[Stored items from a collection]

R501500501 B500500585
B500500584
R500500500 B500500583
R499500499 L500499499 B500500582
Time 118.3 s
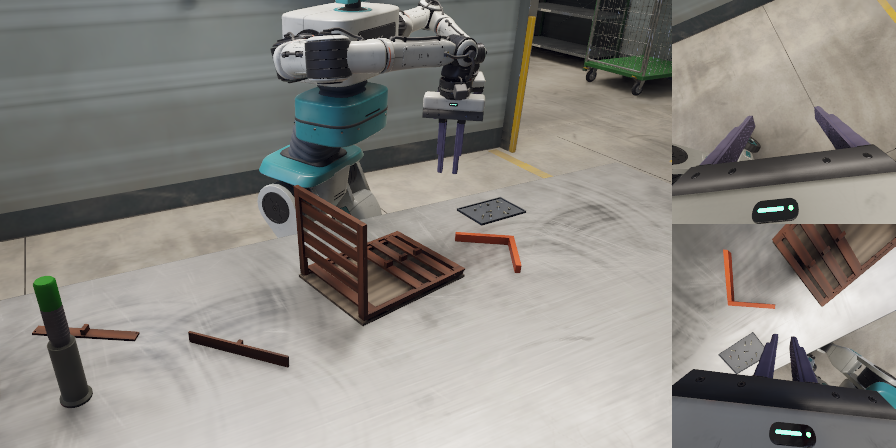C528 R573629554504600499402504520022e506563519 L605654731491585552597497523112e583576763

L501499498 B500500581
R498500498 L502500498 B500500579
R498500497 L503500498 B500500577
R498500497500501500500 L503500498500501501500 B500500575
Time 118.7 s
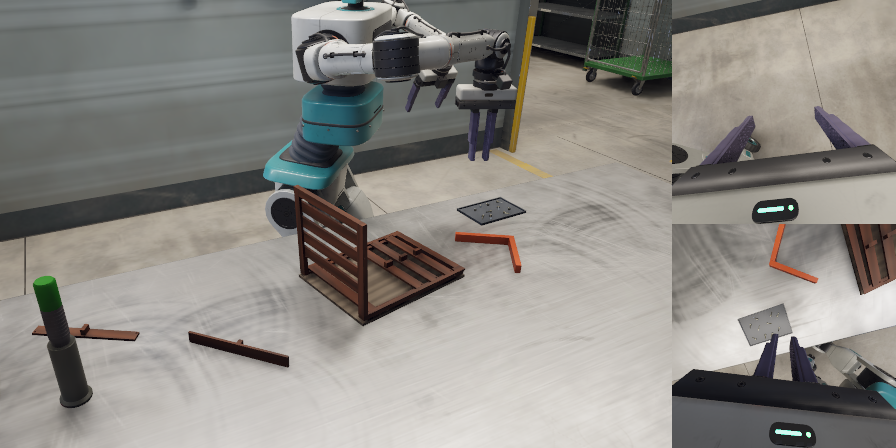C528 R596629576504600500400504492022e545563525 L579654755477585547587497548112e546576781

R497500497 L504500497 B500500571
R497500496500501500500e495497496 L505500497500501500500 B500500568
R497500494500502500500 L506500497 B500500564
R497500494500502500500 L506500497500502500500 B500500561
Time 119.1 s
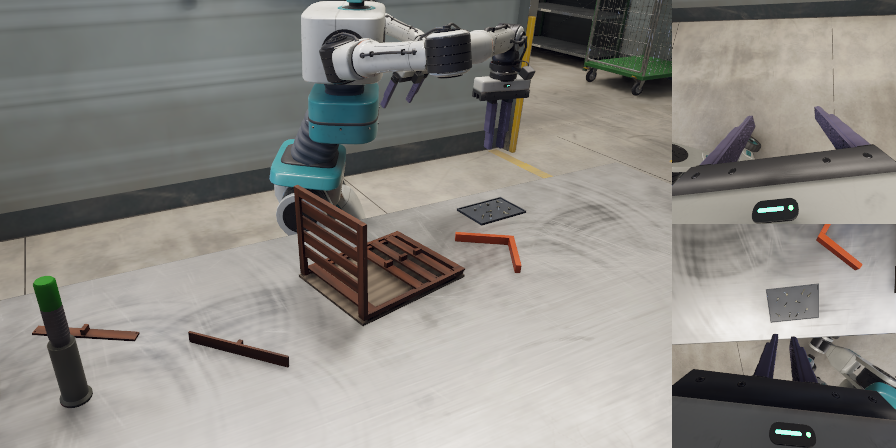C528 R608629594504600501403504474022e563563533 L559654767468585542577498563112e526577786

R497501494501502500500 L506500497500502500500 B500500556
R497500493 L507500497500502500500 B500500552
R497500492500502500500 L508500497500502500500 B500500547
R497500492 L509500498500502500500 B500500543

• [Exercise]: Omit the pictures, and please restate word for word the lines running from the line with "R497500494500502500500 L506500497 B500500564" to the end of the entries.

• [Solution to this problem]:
R497500494500502500500 L506500497 B500500564
R497500494500502500500 L506500497500502500500 B500500561
Time 119.1 s
C528 R608629594504600501403504474022e563563533 L559654767468585542577498563112e526577786

R497501494501502500500 L506500497500502500500 B500500556
R497500493 L507500497500502500500 B500500552
R497500492500502500500 L508500497500502500500 B500500547
R497500492 L509500498500502500500 B500500543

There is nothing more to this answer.